Mongo db provides very flexibility for CRUD operations. We can insert or update document on the fly.

  • Insert Document:
    • Syntax: db.<collectionName>.insert(<documents>)
    • Example:  db.customer.insert([{first_name:”Robin”, last_name:”Desosa”}, {first_name:“Kanika”, last_name:”Bhatnagar”},{first_name:”Rakesh”, last_name:”Sharma”, gender:”male”}]);

In the above example we are adding 3 document, first 2 are having the same fields but the third document has an additional field gender. Mongo db provides a functionality to insert the non structural data.
When you insert a document mongo db will automatically create a unique Id for each document.

  • Update Document:
    • Syntax: db.<collectionName>.update({<documentIdentifier>}, {$set:{<update value>}})
    • Example: db.customer.update({first_name:”Robin”},  {$set:{gender:”male”}});
      db.customer.update({first_name:”Kanika”},  {$set:{gender:”female”}});db.customer.update({first_name:”Rakesh”}, {$set:{age:”25”}})The above example will add a new field in corresponding document.
  • Update or Insert: Upsert command updates the document if it already exists or inserts a new one.
    • Syntax: db.<collectionName>.upsert({<docIdentifier>}, {<document>}, {upsert:true})
    • Example: db.customer({first_name:”Amita”}, {first_name:” Amita”, last_name:”Jain”, gender:”female”}, {upsert: true});
  • Rename Field in Document: We can rename field of a specific document by using $rename in update command.
    • Syntax: db.<collectionName>. update({<documentIdentifier>}, {$rename:{<update value>}})
    • Example: db.customer.update({first_name:”Rakesh”}, {$rename:{“gender”:”sex”}});After this we renamed the gender field to sex only for the document whose first_name is “Rakesh”.
  • Remove a field: To remove a field $unset needs to be used in update command.
    • Syntax: db.<collectionName>.update({<documentIdentifier >}, {$unset:{<field:1>}})
    • Example: Db.customer.update({first_name:”Rakesh”}, {$unset:{age:1}});
  • Remove Document:
    • Syntax: db.<collectionName>.remove({<documentIdentifier >})
    • Example: db.customer.remove({first_name:”Amita”});
      (If we have multiple entries with first_name Amita and want to remove 1.)
      db.customer.remove({first_name:”Amita”}, {justOne:true});
  • Find Document: We can find the document in collection by using following command. The output of that command is an object in json form.
    • Syntax: db.<collectionName>.find()
    • Example: db.customer.find();

The output of the above command will be all the json object stored in that collection.
To see it in a formatted way like each object and field in new line we can use pretty on find.
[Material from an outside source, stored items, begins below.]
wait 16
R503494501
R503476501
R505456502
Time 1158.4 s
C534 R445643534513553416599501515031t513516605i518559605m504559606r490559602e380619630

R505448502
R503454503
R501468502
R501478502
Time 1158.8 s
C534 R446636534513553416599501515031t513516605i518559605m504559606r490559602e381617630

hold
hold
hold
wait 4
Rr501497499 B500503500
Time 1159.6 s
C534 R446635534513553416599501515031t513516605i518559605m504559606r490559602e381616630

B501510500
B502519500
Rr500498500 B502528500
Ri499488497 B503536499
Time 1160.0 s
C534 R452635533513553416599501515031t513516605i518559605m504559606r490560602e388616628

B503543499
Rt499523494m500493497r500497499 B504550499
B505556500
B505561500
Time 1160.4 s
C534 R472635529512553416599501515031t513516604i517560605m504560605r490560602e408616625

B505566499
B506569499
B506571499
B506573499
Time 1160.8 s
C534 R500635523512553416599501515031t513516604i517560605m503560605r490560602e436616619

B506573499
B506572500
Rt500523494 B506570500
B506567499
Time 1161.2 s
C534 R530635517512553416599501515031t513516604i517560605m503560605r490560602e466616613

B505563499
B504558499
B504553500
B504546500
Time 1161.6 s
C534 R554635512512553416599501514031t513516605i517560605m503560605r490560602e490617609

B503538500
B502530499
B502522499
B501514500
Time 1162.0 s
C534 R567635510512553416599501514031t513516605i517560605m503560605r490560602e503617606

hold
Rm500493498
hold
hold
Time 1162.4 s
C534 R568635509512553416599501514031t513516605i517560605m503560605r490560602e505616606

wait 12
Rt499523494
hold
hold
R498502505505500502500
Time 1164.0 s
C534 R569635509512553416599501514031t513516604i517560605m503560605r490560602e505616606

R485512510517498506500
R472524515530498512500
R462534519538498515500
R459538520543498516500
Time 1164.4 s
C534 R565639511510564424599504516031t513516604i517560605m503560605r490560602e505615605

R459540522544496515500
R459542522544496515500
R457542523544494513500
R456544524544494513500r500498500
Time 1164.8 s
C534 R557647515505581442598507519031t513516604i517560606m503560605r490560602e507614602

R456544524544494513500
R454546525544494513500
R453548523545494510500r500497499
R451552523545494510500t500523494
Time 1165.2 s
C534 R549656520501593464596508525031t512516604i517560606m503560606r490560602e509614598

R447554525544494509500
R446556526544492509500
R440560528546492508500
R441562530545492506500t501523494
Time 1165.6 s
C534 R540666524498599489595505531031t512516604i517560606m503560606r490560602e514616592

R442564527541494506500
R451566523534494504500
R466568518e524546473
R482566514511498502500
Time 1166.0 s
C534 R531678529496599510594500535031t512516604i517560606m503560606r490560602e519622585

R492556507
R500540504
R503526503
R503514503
Example: db.customer.find().pretty();

  • Find Specific: By passing the documentIdentifier value in find method.
    • Syntax: db.<collectionName>.find({<documentIdentifier >})
    • Example: db.customer.find({first_name:”Kanika”});
  • Or condition: 
    • Example: db.customer.find({$or:[{first_name:”Kanika”}, {first_name:”Robin”}]});

In the above example we have a document in find as parameter, and in that document we have give an array of first_name. $or is defining the operation which is going to be performed on the array.

  • Greater than, Less than: We can directly jump on the example of the greater than and less than.

Example:

  • db.customer.find({age:{$gt:26}});
    In the above example $gt defines that > operation need to be perform on age. It will find and print all the documents who has this field age and age >26.
  • db.customer.find({age:{$lt:26}});
    In the same way this $lt will help us to find all documents which have age field and age < 26.
  • db.customer.find({age:{$gte:26}});
    We can perform >= or <= operations as well by using $gte and $lte.

Following are some more example on features provided by Mongo db:

  • Sort:
    • db.customer.find().sort({first_name:1}); //descending order
      db.customer.find().sort({first_name:-1}); //ascending order
  • Count:
    • db.customer.find().count();
  • ForEach:
    • db.customer.find().forEach(function(doc){print(“Customer Name:”+ doc.first_name)});

These all are the basic syntax for getting started with MongoDb.